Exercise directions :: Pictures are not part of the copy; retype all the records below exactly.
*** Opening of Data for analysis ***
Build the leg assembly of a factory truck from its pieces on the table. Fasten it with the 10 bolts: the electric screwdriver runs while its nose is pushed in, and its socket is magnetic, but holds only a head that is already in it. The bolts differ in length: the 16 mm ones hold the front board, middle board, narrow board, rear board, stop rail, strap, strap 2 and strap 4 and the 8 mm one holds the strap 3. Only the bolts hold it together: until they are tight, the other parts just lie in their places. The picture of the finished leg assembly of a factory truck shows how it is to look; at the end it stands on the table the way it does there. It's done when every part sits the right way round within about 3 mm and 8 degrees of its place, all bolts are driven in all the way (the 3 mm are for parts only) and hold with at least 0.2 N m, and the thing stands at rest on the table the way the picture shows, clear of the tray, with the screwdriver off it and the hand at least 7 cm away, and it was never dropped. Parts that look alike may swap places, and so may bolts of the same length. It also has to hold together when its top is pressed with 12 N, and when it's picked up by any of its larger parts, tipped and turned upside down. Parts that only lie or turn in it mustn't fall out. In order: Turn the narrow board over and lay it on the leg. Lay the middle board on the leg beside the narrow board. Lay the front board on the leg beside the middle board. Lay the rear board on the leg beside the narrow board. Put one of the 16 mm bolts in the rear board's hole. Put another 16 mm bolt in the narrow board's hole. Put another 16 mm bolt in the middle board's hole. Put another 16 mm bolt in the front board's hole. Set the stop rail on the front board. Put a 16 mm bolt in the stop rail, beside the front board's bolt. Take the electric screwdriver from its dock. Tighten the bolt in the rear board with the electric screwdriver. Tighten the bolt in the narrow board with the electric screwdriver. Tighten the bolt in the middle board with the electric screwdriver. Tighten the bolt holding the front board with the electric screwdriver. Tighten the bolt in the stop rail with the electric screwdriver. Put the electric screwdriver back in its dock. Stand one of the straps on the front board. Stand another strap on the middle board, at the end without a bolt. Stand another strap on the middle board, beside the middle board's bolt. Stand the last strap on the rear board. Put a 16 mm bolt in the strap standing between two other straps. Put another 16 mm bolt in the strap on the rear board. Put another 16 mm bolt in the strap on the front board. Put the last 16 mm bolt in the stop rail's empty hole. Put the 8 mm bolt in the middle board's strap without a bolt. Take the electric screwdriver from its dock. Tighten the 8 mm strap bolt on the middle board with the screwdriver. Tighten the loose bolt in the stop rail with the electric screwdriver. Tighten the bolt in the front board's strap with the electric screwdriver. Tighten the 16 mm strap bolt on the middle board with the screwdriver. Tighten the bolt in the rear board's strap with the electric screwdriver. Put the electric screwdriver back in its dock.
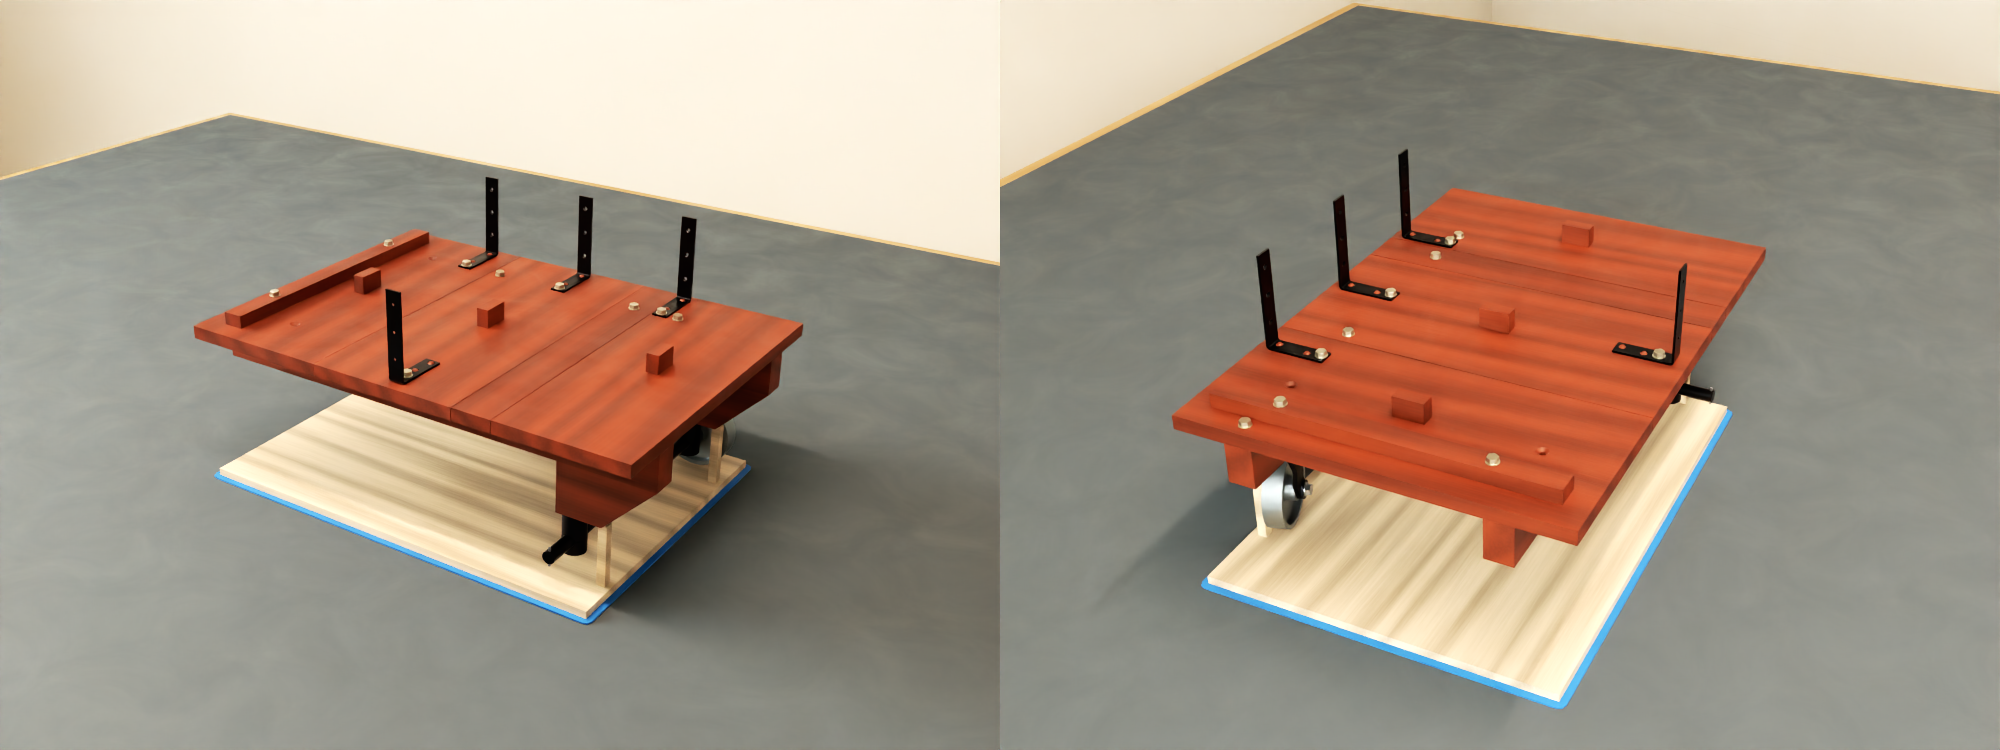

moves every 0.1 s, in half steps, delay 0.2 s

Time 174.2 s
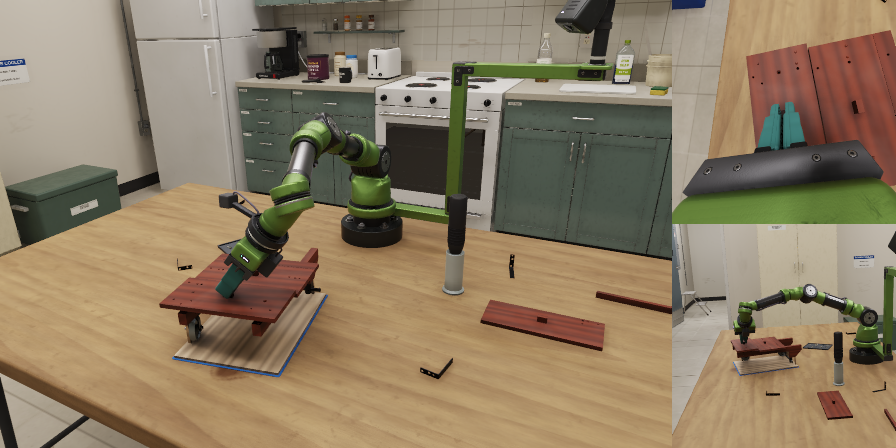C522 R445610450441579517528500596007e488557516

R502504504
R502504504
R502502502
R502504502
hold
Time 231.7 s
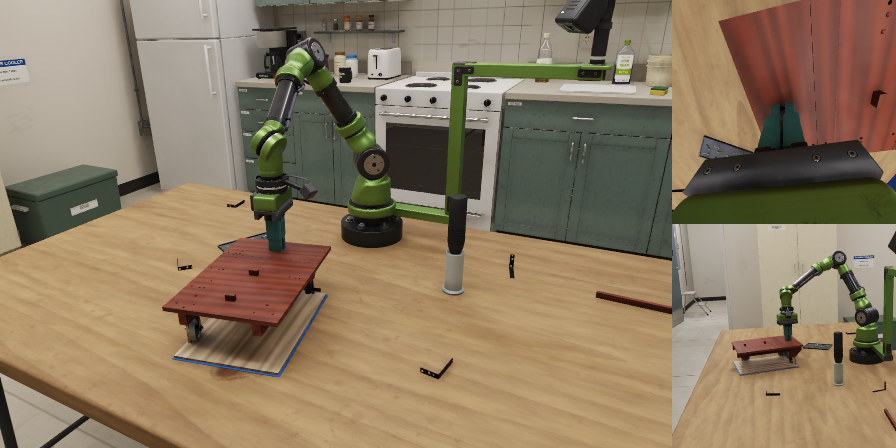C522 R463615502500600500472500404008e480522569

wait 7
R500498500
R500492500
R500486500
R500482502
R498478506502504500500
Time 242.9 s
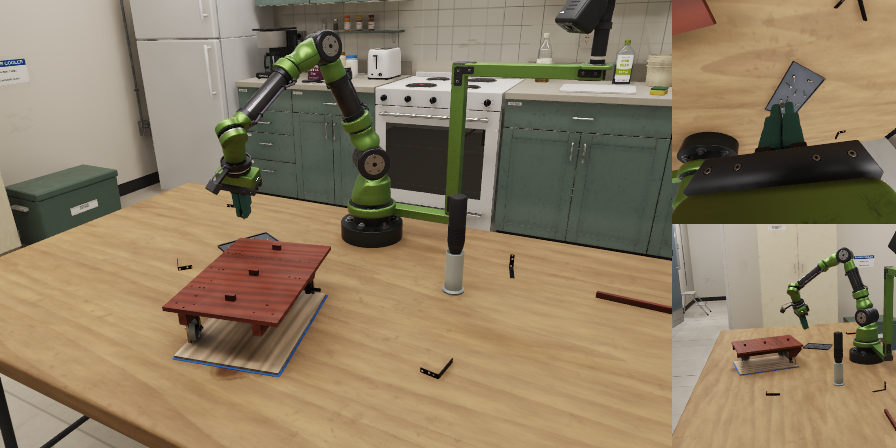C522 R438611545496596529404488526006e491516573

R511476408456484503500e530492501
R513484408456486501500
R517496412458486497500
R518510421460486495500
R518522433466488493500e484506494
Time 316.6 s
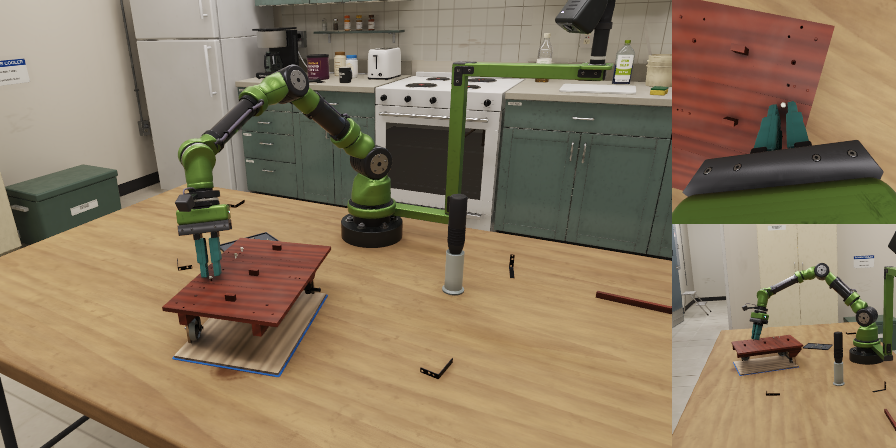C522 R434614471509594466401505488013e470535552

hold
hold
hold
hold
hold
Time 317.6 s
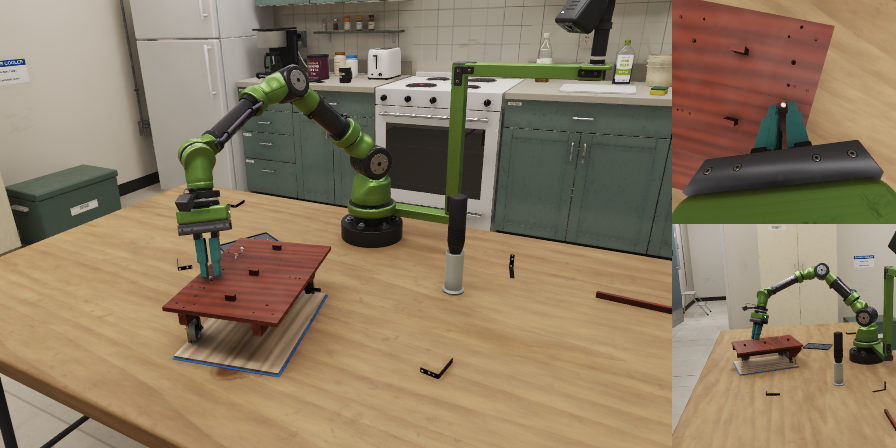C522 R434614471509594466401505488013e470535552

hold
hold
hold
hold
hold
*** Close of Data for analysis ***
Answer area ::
Build the leg assembly of a factory truck from its pieces on the table. Fasten it with the 10 bolts: the electric screwdriver runs while its nose is pushed in, and its socket is magnetic, but holds only a head that is already in it. The bolts differ in length: the 16 mm ones hold the front board, middle board, narrow board, rear board, stop rail, strap, strap 2 and strap 4 and the 8 mm one holds the strap 3. Only the bolts hold it together: until they are tight, the other parts just lie in their places. The picture of the finished leg assembly of a factory truck shows how it is to look; at the end it stands on the table the way it does there. It's done when every part sits the right way round within about 3 mm and 8 degrees of its place, all bolts are driven in all the way (the 3 mm are for parts only) and hold with at least 0.2 N m, and the thing stands at rest on the table the way the picture shows, clear of the tray, with the screwdriver off it and the hand at least 7 cm away, and it was never dropped. Parts that look alike may swap places, and so may bolts of the same length. It also has to hold together when its top is pressed with 12 N, and when it's picked up by any of its larger parts, tipped and turned upside down. Parts that only lie or turn in it mustn't fall out. In order: Turn the narrow board over and lay it on the leg. Lay the middle board on the leg beside the narrow board. Lay the front board on the leg beside the middle board. Lay the rear board on the leg beside the narrow board. Put one of the 16 mm bolts in the rear board's hole. Put another 16 mm bolt in the narrow board's hole. Put another 16 mm bolt in the middle board's hole. Put another 16 mm bolt in the front board's hole. Set the stop rail on the front board. Put a 16 mm bolt in the stop rail, beside the front board's bolt. Take the electric screwdriver from its dock. Tighten the bolt in the rear board with the electric screwdriver. Tighten the bolt in the narrow board with the electric screwdriver. Tighten the bolt in the middle board with the electric screwdriver. Tighten the bolt holding the front board with the electric screwdriver. Tighten the bolt in the stop rail with the electric screwdriver. Put the electric screwdriver back in its dock. Stand one of the straps on the front board. Stand another strap on the middle board, at the end without a bolt. Stand another strap on the middle board, beside the middle board's bolt. Stand the last strap on the rear board. Put a 16 mm bolt in the strap standing between two other straps. Put another 16 mm bolt in the strap on the rear board. Put another 16 mm bolt in the strap on the front board. Put the last 16 mm bolt in the stop rail's empty hole. Put the 8 mm bolt in the middle board's strap without a bolt. Take the electric screwdriver from its dock. Tighten the 8 mm strap bolt on the middle board with the screwdriver. Tighten the loose bolt in the stop rail with the electric screwdriver. Tighten the bolt in the front board's strap with the electric screwdriver. Tighten the 16 mm strap bolt on the middle board with the screwdriver. Tighten the bolt in the rear board's strap with the electric screwdriver. Put the electric screwdriver back in its dock.

moves every 0.1 s, in half steps, delay 0.2 s

Time 174.2 s
C522 R445610450441579517528500596007e488557516

R502504504
R502504504
R502502502
R502504502
hold
Time 231.7 s
C522 R463615502500600500472500404008e480522569

wait 7
R500498500
R500492500
R500486500
R500482502
R498478506502504500500
Time 242.9 s
C522 R438611545496596529404488526006e491516573

R511476408456484503500e530492501
R513484408456486501500
R517496412458486497500
R518510421460486495500
R518522433466488493500e484506494
Time 316.6 s
C522 R434614471509594466401505488013e470535552

hold
hold
hold
hold
hold
Time 317.6 s
C522 R434614471509594466401505488013e470535552

hold
hold
hold
hold
hold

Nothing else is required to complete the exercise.